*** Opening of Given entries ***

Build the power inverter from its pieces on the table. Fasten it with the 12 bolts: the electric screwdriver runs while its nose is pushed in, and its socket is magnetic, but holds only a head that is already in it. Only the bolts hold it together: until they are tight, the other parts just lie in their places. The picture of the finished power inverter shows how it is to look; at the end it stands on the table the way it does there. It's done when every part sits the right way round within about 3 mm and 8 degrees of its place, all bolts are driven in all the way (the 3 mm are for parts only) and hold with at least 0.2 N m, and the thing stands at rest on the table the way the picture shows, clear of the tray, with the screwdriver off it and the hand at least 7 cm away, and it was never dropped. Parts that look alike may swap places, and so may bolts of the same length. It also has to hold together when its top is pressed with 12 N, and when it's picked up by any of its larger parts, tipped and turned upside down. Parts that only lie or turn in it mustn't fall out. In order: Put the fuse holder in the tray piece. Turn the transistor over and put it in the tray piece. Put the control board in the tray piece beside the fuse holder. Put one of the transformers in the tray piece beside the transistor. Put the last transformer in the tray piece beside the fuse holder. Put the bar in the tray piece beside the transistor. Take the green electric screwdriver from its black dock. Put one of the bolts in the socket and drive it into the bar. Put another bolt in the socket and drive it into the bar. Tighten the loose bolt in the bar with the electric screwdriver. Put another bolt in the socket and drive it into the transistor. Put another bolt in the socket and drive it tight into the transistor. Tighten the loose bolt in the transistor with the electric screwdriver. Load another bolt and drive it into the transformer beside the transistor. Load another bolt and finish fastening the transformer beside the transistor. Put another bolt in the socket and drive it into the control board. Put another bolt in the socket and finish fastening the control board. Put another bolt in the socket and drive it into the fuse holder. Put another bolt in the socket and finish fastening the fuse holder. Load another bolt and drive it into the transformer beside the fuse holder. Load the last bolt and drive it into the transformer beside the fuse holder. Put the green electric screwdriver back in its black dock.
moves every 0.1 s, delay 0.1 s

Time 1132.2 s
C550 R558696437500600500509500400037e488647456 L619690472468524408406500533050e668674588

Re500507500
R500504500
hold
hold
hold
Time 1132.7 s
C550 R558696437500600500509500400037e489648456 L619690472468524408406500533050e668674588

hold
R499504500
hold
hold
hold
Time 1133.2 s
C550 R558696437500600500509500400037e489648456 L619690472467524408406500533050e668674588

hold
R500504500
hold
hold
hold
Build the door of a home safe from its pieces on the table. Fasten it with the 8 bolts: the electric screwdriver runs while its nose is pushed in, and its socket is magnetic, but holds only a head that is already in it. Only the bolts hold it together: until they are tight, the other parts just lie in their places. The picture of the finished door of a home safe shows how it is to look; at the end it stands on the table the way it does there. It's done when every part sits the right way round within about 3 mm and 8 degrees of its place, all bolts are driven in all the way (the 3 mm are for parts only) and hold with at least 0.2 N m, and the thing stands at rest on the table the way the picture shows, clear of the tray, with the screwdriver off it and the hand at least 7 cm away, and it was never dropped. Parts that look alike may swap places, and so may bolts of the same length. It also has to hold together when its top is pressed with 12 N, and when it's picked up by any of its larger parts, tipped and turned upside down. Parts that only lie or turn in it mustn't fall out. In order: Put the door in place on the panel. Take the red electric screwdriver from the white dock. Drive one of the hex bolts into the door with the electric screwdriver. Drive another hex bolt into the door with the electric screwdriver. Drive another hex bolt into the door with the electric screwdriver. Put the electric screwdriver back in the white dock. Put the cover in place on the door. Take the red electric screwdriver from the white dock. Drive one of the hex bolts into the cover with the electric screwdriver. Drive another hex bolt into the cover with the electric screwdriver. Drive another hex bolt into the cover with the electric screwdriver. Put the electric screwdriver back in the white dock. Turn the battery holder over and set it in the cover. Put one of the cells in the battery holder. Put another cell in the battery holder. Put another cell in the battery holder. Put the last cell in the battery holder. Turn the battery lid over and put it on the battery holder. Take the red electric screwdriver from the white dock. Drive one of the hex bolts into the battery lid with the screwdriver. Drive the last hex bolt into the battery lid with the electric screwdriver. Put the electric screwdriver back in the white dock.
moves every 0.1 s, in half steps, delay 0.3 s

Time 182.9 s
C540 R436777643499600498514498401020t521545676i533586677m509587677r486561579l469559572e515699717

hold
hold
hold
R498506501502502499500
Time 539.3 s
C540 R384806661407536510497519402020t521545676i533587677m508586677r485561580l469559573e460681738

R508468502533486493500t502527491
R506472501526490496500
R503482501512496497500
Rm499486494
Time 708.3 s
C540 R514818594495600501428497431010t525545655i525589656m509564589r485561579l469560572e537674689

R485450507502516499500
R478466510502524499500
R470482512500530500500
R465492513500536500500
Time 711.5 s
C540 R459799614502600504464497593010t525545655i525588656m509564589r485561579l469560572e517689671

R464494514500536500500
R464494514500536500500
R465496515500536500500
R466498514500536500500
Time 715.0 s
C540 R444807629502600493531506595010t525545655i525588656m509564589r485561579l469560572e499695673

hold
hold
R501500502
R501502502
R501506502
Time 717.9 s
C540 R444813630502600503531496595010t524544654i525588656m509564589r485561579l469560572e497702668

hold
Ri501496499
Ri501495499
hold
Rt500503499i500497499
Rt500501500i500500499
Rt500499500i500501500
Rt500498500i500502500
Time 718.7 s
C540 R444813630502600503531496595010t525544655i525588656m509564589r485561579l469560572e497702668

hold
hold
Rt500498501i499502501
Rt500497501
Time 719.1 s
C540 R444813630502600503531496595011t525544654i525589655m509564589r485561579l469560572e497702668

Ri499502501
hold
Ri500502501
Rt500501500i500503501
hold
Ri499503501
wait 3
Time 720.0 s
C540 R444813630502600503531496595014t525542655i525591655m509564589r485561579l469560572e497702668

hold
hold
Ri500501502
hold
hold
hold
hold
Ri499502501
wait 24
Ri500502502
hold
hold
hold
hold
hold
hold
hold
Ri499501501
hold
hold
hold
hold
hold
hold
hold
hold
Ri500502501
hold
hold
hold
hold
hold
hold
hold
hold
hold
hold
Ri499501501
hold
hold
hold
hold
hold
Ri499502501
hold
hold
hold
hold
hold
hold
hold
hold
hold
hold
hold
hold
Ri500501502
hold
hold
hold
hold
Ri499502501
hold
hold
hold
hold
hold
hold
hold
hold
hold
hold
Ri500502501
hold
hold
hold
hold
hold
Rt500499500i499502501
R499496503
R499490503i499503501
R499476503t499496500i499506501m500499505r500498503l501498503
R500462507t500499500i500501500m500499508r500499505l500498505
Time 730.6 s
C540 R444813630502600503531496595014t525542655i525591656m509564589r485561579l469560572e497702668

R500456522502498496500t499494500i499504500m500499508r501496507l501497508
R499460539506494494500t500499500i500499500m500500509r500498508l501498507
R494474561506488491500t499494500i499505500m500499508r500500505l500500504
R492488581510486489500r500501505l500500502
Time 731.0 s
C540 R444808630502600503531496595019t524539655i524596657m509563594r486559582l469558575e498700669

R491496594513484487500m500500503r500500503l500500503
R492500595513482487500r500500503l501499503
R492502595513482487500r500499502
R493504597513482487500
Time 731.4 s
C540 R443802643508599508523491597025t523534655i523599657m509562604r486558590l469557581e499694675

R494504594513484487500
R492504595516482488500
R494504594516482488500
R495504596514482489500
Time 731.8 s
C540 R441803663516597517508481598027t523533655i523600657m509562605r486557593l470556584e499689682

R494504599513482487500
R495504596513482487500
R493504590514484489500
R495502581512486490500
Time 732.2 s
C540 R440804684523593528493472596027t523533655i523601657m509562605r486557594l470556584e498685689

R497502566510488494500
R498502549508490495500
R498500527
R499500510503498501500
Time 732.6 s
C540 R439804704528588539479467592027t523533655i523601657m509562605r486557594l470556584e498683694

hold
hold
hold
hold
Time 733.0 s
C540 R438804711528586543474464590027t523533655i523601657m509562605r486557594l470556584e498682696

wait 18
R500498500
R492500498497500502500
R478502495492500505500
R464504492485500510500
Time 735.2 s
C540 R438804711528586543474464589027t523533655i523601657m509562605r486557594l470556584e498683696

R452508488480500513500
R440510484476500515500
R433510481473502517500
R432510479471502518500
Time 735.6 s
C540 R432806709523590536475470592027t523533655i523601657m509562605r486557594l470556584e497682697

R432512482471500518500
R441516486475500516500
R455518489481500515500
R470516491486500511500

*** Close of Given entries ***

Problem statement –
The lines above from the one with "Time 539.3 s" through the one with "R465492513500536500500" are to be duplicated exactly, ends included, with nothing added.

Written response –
Time 539.3 s
C540 R384806661407536510497519402020t521545676i533587677m508586677r485561580l469559573e460681738

R508468502533486493500t502527491
R506472501526490496500
R503482501512496497500
Rm499486494
Time 708.3 s
C540 R514818594495600501428497431010t525545655i525589656m509564589r485561579l469560572e537674689

R485450507502516499500
R478466510502524499500
R470482512500530500500
R465492513500536500500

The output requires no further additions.